26 Cerita faktual merupakan cerita yang didasarkan pada peristiwa fakta yang
dialami seseorang atau sekelompok orang. Cerita ini biasanya berbentuk buku sejarah dan berisi tentang peristiwa-peristiwa yang dialami tokoh Tadkiroatun
Musfiroh, 2008: 198. Sedangkan menurut Departemen Pendidikan Nasional 2006: 5 kriteria
buku cerita anak yang baik sebagai berikut: a jalan cerita yang mudah diikuti; b kata dan ucapan yang berulang; c kisah yang dapat ditebak dan kumulatif; d
berisi kumpulan kegiatan; e berisi sekumpulan kegiatan; f lucu; g berisi kejadian yang menarik minat anak; h akhir yang baik dengan kesimpulan sesuai;
dan i berisi pesan atau moral yang jelas. Berdasarkan teori tersebut, jenis cerita yang baik digunakan untuk
kegiatan story telling di Taman Kanak-kanak yakni cerita yang sederhana dan jelas, memiliki dialog, lucu, mengandung pesan moral, dan mempunyai awalan
dan akhiran yang jelas. Dalam penelitian ini cerita yang disajikan tentang cerita fiksi modern yang berjudul Mona dan Lisa, Aku bisa potong kuku sendiri, Aku
selalu hati-hati, Thumbelina, dan Si Kembar dan Merah Putih di panjat pinang.
5. Teknik Menghidupkan Suasana Story telling
Bercerita dengan metode story telling pada kemampuan membaca permulaan harusa dapat menarik minat anak. Guru berperan penting dalam
menumbuhkan minat anak dalam mendengarkan cerita. Guru harus mengetahui teknik-teknik untuk menarik minat anak dalam mendengarkan. Menurut
Tadkiroatun Musfiroh 2005: 169 mengemukakan bahwa teknik-teknik story telling berfungsi sebagai penarik dan penghidup cerita sehingga sebuah cerita
27 yang sederhana dapat disajikan memikat pendengar,teknik itu berfungsi untuk
mengoptimalkan unsur-unsur cerita seperti dialog dan klimaks, humor, peranserta pendengar, improvisasi, alat bantu, dan olah suara.

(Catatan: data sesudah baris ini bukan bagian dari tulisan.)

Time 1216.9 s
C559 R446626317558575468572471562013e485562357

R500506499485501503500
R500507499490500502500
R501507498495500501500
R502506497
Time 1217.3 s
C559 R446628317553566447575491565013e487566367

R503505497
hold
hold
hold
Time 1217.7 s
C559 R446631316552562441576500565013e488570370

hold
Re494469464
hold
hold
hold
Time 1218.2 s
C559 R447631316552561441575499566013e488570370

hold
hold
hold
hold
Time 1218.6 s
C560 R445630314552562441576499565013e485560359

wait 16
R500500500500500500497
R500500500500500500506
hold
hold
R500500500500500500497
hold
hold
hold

Adapun berbagai macam teknik untuk menghidupkan suasana cerita menurut Bachtiar S.Bachri 2005: 158 antara lain : a mengoptimalkan dialog
tokoh-tokoh cerita; b mengoptimalkan klimaks cerita; c memberi humor di sela- sela bercerita; d melibatkan anak dalam cerita melalui pertanyaan dan teguran;
dan e berolah suara, mimik; dan pantomimic sehingga membangkitkan minat dan semangat anak untuk terus menyimak.

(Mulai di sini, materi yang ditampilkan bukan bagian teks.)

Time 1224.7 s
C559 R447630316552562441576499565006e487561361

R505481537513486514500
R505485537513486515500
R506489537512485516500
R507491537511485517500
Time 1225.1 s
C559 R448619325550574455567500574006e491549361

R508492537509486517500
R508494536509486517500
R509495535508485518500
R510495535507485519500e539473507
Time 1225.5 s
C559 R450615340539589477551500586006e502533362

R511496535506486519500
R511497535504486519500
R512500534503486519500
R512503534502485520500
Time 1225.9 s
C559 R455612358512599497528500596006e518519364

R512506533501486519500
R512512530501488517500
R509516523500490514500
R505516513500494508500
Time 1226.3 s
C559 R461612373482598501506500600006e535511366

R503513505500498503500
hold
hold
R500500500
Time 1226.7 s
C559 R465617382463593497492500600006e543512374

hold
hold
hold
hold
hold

Guru dapat menghidupkan suasana story telling melalui tiga ekspresi dasar
Tadkiroatun Musfiroh, 2008: 139-142 yaitu:
a. Ekspresi Sedih
Ekspresi sedih ditunjukan antara lain oleh raut muka yang menciut, alis menurun, mulut mendekat kehidung, mata meredup tidak bercahaya.
b. Ekspresi Gembira
Ekspresi gembira ditunjukan oleh suara agak meninggi berirama, penuh hentakan, wajah berseri dan mata bersinar, hidung sedikit mengembang, dan
ujung mulut cenderung tertarik keatas. c.

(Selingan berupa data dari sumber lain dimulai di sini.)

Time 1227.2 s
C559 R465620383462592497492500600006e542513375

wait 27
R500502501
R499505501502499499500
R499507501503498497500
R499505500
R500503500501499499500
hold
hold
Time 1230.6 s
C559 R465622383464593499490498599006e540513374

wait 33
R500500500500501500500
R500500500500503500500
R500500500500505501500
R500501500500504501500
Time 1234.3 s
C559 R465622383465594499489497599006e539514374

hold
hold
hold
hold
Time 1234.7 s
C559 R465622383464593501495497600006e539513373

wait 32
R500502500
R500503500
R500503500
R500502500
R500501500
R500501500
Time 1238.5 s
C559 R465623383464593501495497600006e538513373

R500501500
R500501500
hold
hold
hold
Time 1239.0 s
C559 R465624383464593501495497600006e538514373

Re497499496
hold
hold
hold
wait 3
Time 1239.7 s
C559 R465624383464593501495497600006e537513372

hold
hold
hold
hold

Ekspresi Marah Ekspresi marah diwujudkan antara lain melalui suara yang keras, bernada
tinggi, mengandung stakato, ketegangan pada alis dan penajaman pandangan mata, pengerasan mulut, dan gerakan hidung mengembang.
28 Dari uraian tersebut peneliti menegaskan bahwa dalam metode story
telling dibutuhkan teknik untuk menghidupkan suasana cerita yakni mengoptimalkan dialog tokoh-tokoh cerita, mengoptimalkan klimaks cerita,
menyisipkan humor, melibatkan anak melalui pertanyaan dan teguran, dan berolah suara atau mimik dan ekspresi untuk membangkitkan suasana.